Yanomami Indigenous Territory: consequences of militarist Bolsonarismo for the Amazon rainforest


On the 30th anniversary of its demarcation, the Yanomami Indigenous Territory is experiencing one of the most critical moments in its history with expanded mining in the region.

This piece is a version of the article originally published in Portuguese on the OPEB (Observatory of Brazilian Foreign Policy and International Insertion) website, which can be found here.

The Yanomami Indigenous Territory extends nine million hectares between the Brazilian states of Amazonas and Roraima with over 28,000 people, distributed in eight Indigenous communities.

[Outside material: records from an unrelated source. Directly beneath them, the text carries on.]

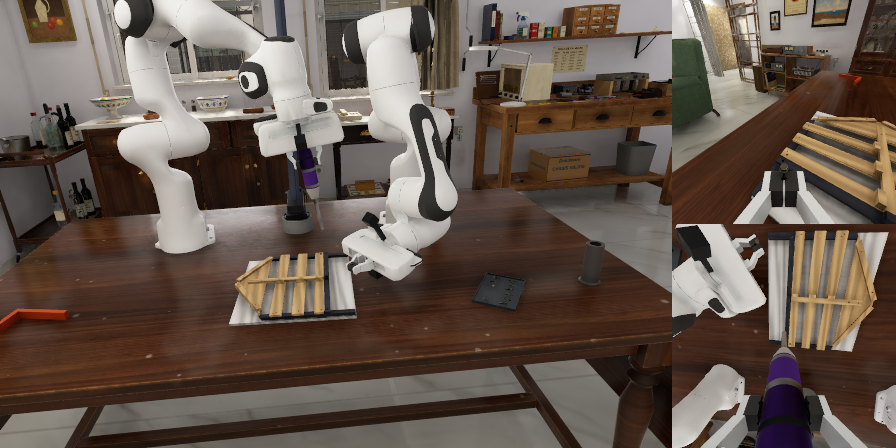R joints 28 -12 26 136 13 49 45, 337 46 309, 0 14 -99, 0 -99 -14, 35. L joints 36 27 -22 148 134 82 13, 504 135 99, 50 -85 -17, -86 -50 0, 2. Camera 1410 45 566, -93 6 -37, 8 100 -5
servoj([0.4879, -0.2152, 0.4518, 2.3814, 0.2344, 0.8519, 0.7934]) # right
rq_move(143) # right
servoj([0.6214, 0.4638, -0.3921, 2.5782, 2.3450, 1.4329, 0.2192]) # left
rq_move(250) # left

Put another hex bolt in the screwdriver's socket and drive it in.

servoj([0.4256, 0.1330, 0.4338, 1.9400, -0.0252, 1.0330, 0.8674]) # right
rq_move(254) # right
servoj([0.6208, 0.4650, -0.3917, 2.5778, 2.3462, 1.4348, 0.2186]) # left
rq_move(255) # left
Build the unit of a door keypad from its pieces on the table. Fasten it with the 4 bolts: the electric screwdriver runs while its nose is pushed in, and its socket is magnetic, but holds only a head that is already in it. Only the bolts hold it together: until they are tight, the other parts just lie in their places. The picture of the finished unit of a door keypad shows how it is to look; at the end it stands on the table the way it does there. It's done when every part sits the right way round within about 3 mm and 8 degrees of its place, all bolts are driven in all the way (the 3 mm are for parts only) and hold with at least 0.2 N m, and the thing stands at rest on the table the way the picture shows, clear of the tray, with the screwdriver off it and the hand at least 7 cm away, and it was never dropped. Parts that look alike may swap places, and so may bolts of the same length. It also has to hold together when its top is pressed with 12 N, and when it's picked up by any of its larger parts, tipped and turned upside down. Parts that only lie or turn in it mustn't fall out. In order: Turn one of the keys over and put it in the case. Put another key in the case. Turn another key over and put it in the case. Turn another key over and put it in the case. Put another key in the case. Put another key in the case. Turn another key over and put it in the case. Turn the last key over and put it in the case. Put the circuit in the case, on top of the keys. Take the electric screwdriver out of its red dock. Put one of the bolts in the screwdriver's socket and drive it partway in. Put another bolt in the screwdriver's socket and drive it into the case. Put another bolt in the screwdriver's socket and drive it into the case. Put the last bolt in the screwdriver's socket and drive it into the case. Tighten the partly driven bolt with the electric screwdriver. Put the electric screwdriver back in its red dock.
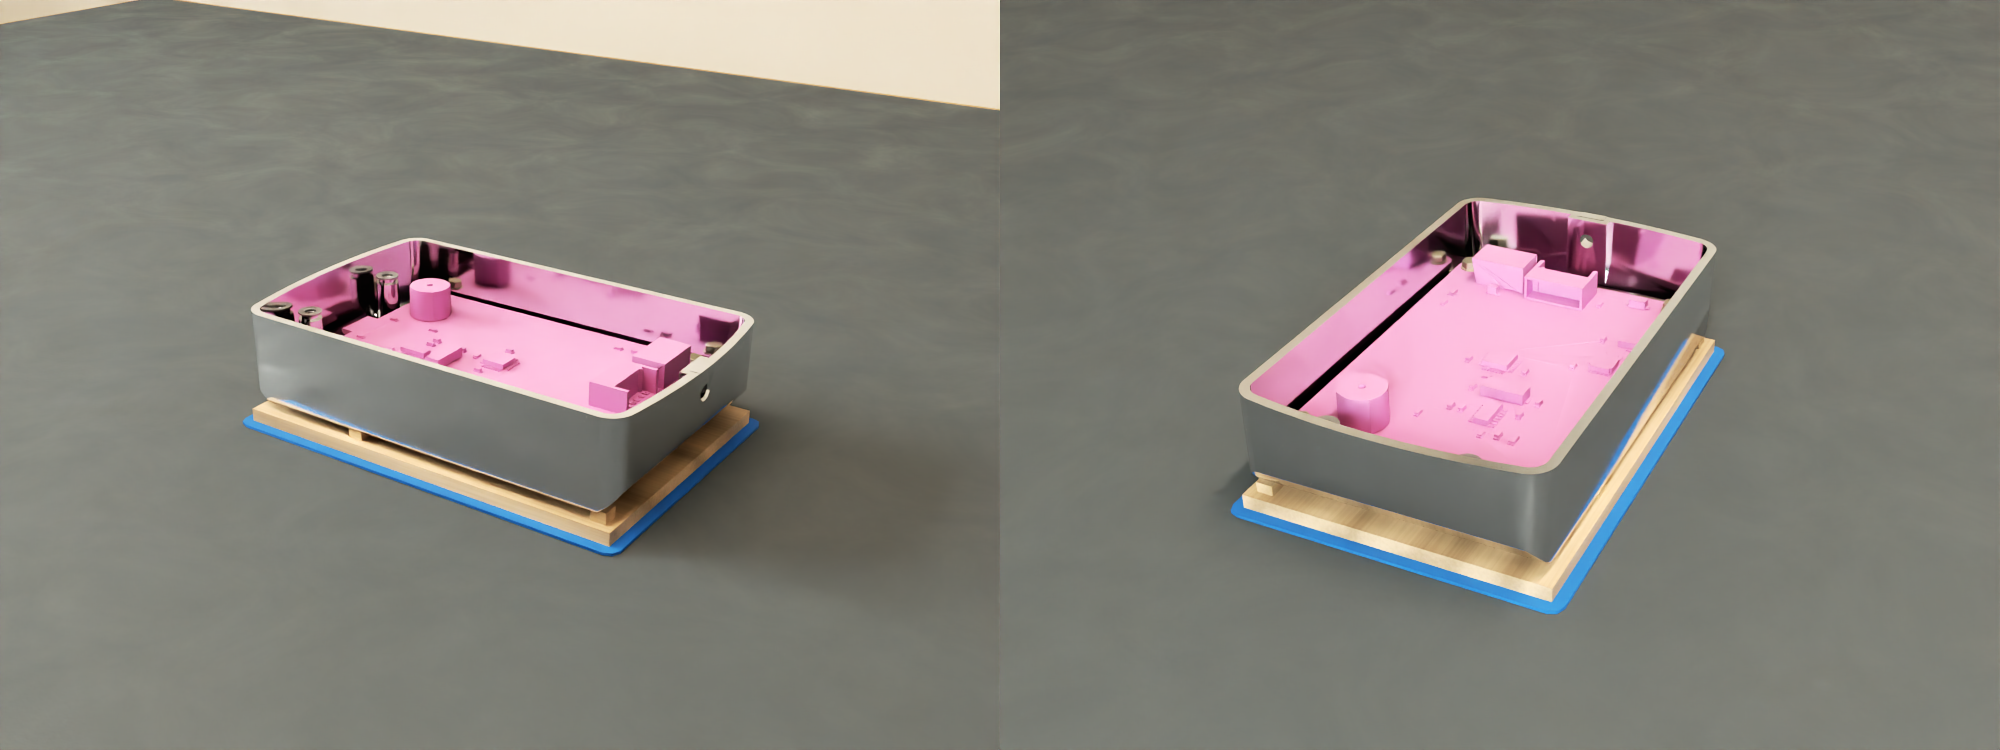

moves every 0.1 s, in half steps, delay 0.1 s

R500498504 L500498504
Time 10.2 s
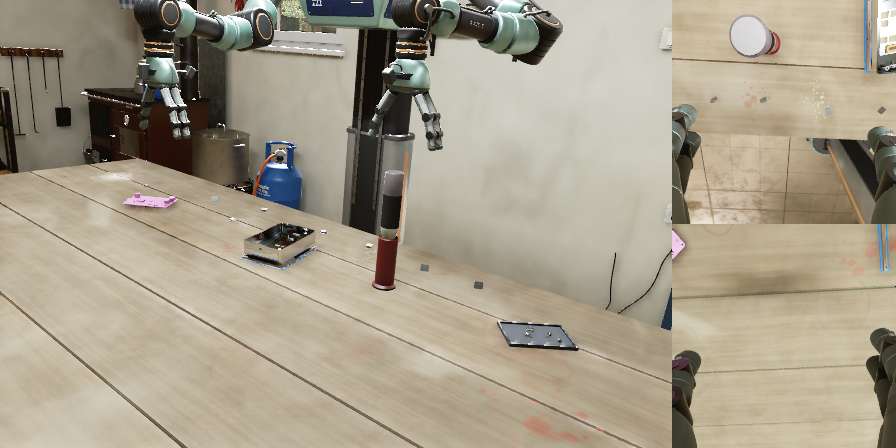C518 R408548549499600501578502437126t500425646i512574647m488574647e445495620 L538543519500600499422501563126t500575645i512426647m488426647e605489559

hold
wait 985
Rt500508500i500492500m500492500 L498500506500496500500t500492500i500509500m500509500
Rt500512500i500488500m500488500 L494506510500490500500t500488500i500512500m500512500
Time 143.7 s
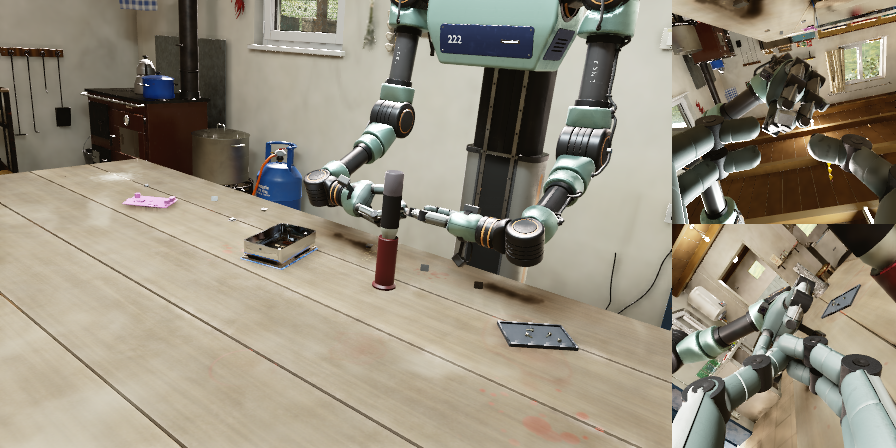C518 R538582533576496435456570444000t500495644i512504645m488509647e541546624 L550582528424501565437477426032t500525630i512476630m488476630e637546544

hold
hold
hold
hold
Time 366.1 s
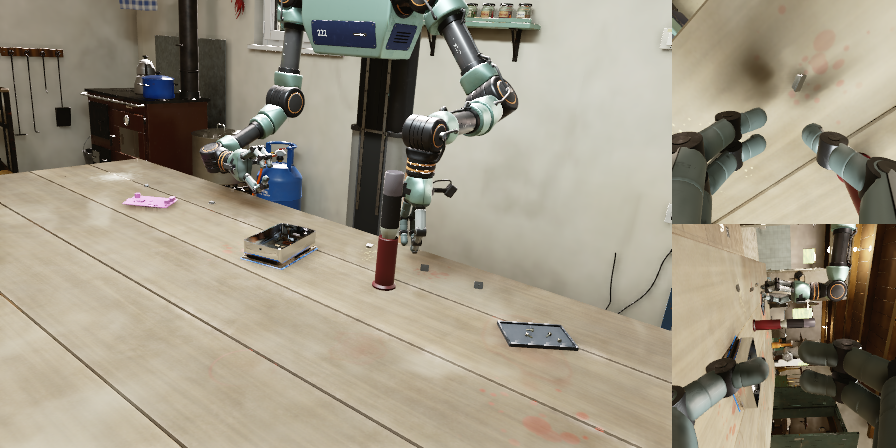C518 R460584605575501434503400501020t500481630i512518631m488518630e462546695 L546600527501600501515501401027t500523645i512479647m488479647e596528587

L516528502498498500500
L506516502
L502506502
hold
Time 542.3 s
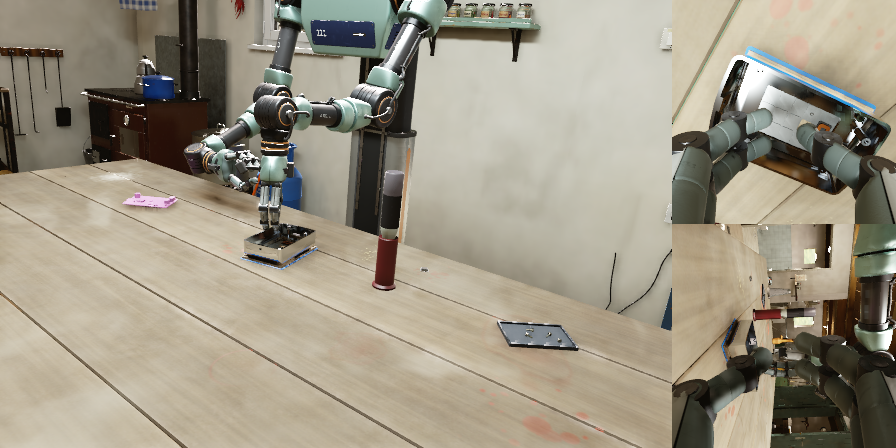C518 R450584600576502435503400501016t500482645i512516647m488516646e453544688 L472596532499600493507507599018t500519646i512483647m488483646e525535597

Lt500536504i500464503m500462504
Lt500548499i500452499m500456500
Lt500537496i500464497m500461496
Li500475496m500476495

After 30 years of recognition of Yanomami Indigenous Territory, socio-environmental conflicts have only increased in the region. 

According to the report of the Hutukara Yanomami Association, more than 20,000 garimpeiros (illegal miners) are active in the area, searching for gold, cassiterite, and other minerals. The presence of this illegal gold mining has led to countless conflicts and intense issues that have long been foisted on Yanomami territory. Prospecting and mining is a well-known part of the illicit economy in Brazil, most related to the illegal extraction of gold and cassiterite by individuals, small groups, and even large-scale operations able to transport minerals by the ton. The miners who work in these small-scale mining camps are generally known as garimpeiros.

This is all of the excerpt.